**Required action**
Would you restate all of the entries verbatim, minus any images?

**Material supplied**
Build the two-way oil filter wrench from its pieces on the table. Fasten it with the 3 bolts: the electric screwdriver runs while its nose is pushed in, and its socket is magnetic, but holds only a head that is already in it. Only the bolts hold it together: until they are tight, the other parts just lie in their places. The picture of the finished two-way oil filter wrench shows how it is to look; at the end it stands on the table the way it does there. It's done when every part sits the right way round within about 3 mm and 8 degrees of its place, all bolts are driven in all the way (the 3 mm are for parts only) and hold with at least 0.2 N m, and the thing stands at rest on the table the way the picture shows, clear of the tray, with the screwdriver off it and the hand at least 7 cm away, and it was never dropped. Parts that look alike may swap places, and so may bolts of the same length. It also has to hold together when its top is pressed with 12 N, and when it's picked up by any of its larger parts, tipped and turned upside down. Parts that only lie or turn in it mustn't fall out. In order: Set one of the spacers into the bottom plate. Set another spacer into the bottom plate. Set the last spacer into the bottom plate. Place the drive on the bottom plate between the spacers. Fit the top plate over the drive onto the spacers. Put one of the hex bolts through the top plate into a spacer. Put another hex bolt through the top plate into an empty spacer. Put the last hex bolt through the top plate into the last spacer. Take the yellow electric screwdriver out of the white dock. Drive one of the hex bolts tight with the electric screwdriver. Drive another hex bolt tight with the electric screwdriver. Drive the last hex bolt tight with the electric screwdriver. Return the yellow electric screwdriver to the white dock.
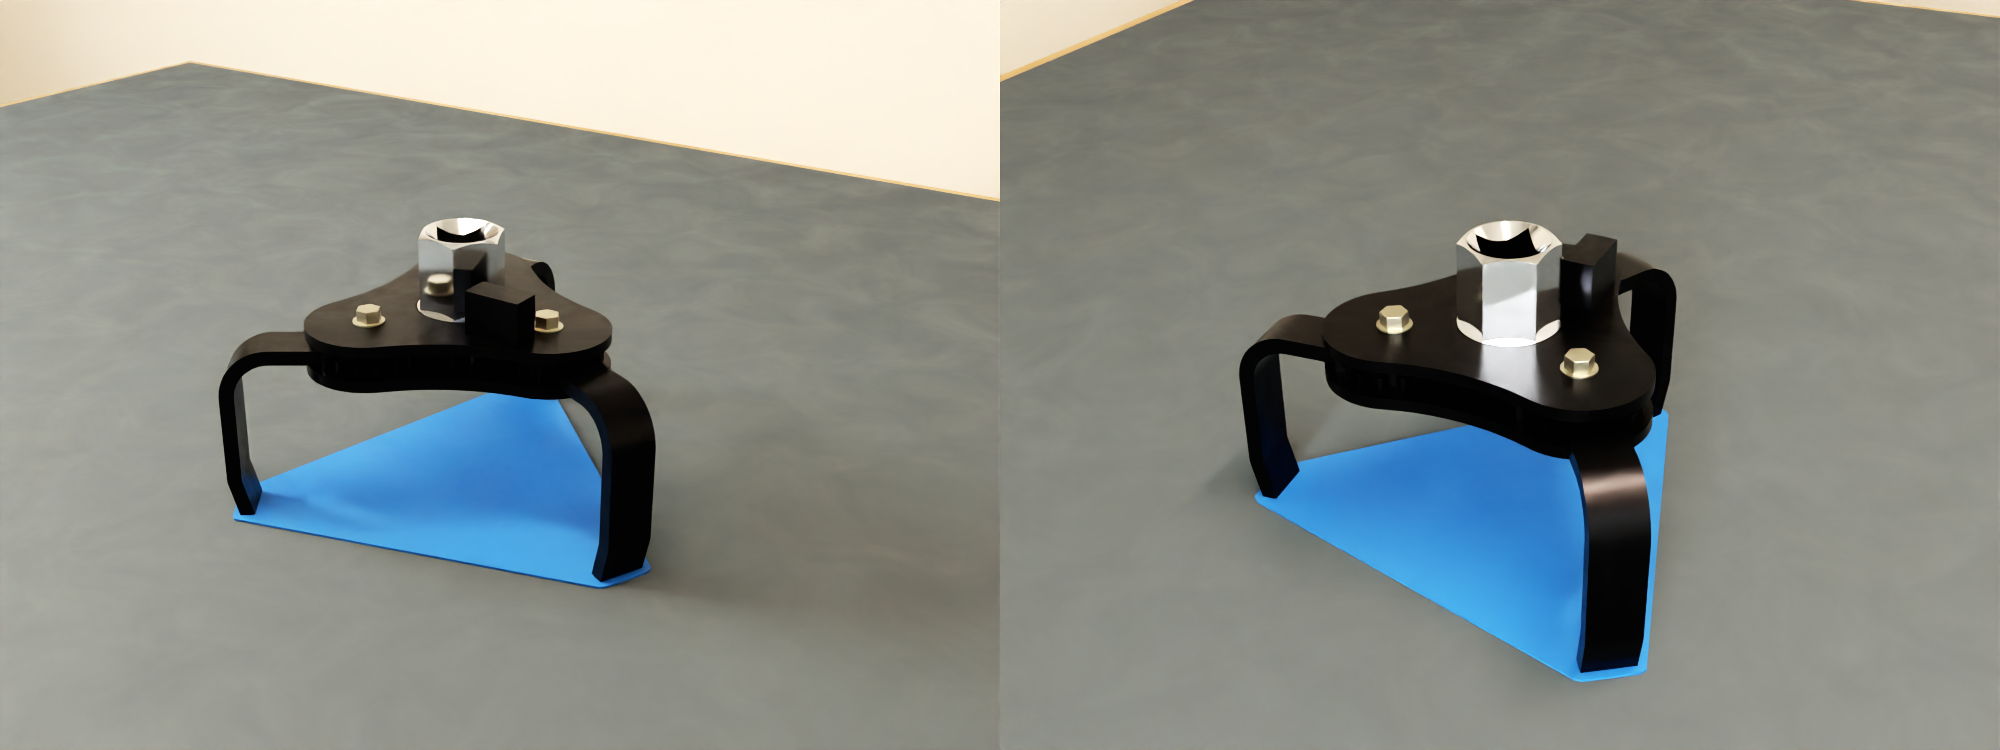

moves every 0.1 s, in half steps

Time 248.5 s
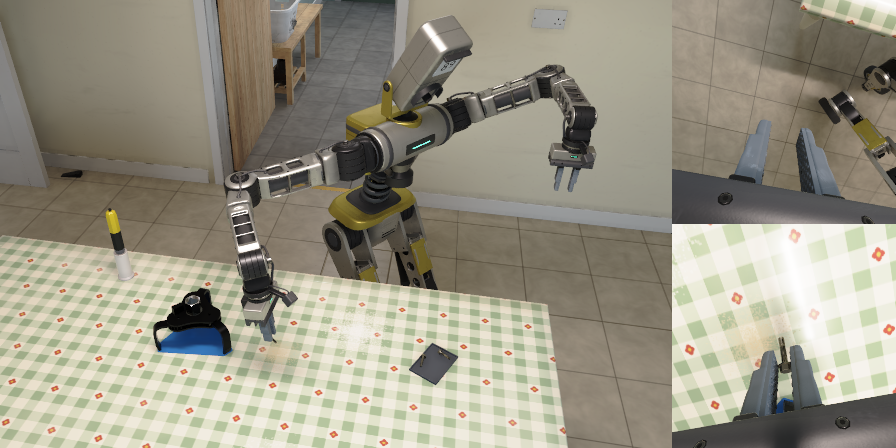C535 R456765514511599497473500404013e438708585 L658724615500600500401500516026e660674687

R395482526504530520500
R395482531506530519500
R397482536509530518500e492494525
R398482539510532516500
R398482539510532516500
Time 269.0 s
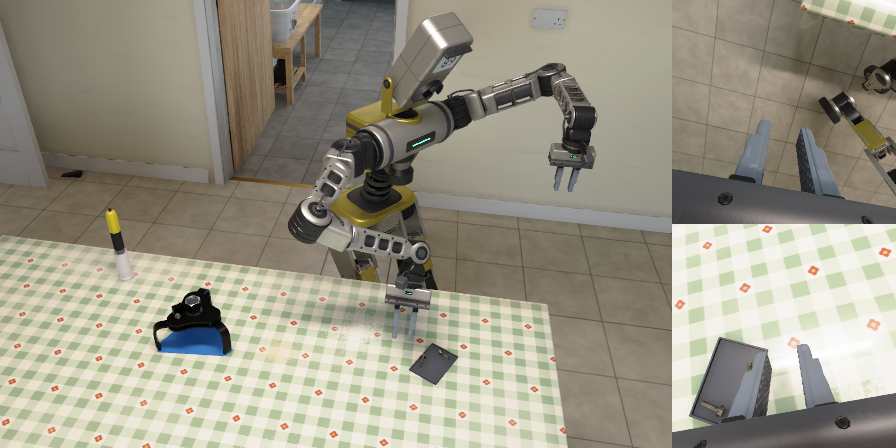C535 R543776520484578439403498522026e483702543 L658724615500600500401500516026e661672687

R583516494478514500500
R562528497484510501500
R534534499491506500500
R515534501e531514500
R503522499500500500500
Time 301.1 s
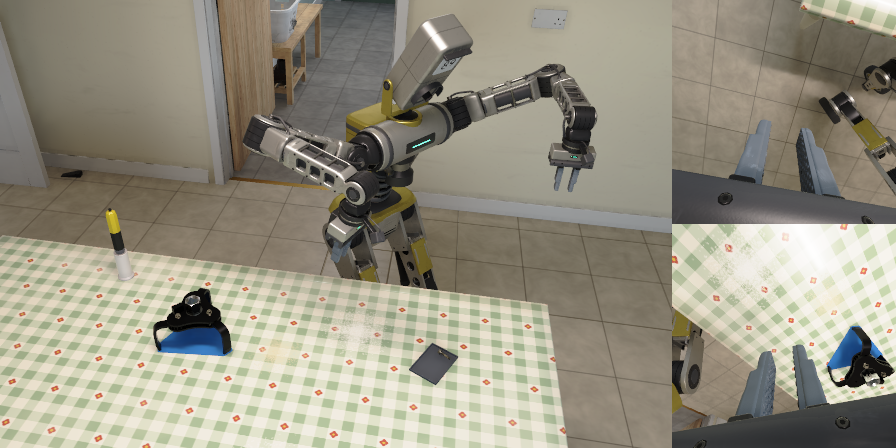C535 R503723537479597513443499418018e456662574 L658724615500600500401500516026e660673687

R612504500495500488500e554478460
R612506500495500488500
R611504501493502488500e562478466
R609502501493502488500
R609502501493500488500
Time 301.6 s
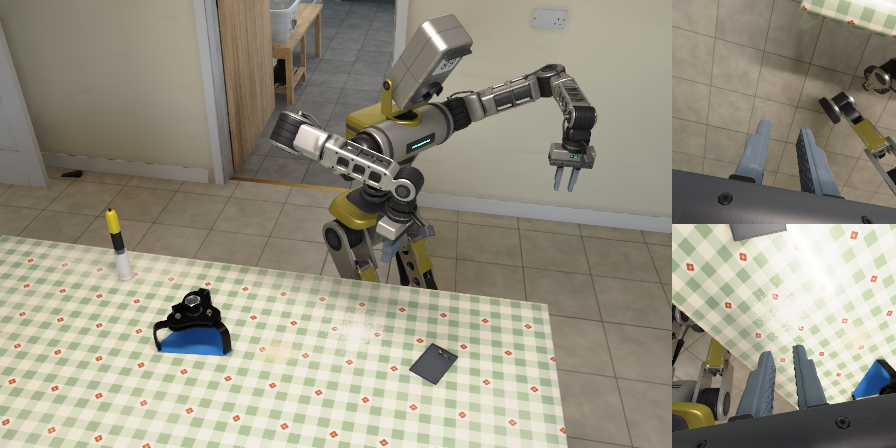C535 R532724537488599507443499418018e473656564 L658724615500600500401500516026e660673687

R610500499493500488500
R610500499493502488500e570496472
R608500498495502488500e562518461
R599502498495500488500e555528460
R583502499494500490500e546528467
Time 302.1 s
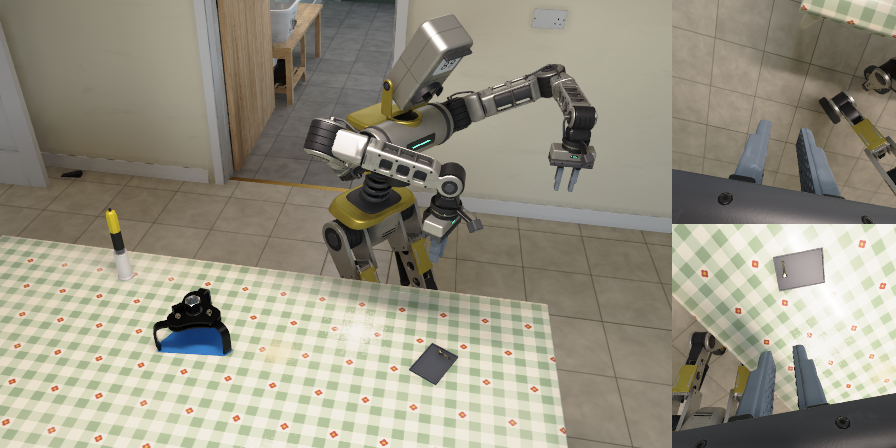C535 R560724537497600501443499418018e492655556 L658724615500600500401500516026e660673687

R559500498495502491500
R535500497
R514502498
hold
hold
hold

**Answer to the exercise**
Build the two-way oil filter wrench from its pieces on the table. Fasten it with the 3 bolts: the electric screwdriver runs while its nose is pushed in, and its socket is magnetic, but holds only a head that is already in it. Only the bolts hold it together: until they are tight, the other parts just lie in their places. The picture of the finished two-way oil filter wrench shows how it is to look; at the end it stands on the table the way it does there. It's done when every part sits the right way round within about 3 mm and 8 degrees of its place, all bolts are driven in all the way (the 3 mm are for parts only) and hold with at least 0.2 N m, and the thing stands at rest on the table the way the picture shows, clear of the tray, with the screwdriver off it and the hand at least 7 cm away, and it was never dropped. Parts that look alike may swap places, and so may bolts of the same length. It also has to hold together when its top is pressed with 12 N, and when it's picked up by any of its larger parts, tipped and turned upside down. Parts that only lie or turn in it mustn't fall out. In order: Set one of the spacers into the bottom plate. Set another spacer into the bottom plate. Set the last spacer into the bottom plate. Place the drive on the bottom plate between the spacers. Fit the top plate over the drive onto the spacers. Put one of the hex bolts through the top plate into a spacer. Put another hex bolt through the top plate into an empty spacer. Put the last hex bolt through the top plate into the last spacer. Take the yellow electric screwdriver out of the white dock. Drive one of the hex bolts tight with the electric screwdriver. Drive another hex bolt tight with the electric screwdriver. Drive the last hex bolt tight with the electric screwdriver. Return the yellow electric screwdriver to the white dock.

moves every 0.1 s, in half steps

Time 248.5 s
C535 R456765514511599497473500404013e438708585 L658724615500600500401500516026e660674687

R395482526504530520500
R395482531506530519500
R397482536509530518500e492494525
R398482539510532516500
R398482539510532516500
Time 269.0 s
C535 R543776520484578439403498522026e483702543 L658724615500600500401500516026e661672687

R583516494478514500500
R562528497484510501500
R534534499491506500500
R515534501e531514500
R503522499500500500500
Time 301.1 s
C535 R503723537479597513443499418018e456662574 L658724615500600500401500516026e660673687

R612504500495500488500e554478460
R612506500495500488500
R611504501493502488500e562478466
R609502501493502488500
R609502501493500488500
Time 301.6 s
C535 R532724537488599507443499418018e473656564 L658724615500600500401500516026e660673687

R610500499493500488500
R610500499493502488500e570496472
R608500498495502488500e562518461
R599502498495500488500e555528460
R583502499494500490500e546528467
Time 302.1 s
C535 R560724537497600501443499418018e492655556 L658724615500600500401500516026e660673687

R559500498495502491500
R535500497
R514502498
hold
hold
hold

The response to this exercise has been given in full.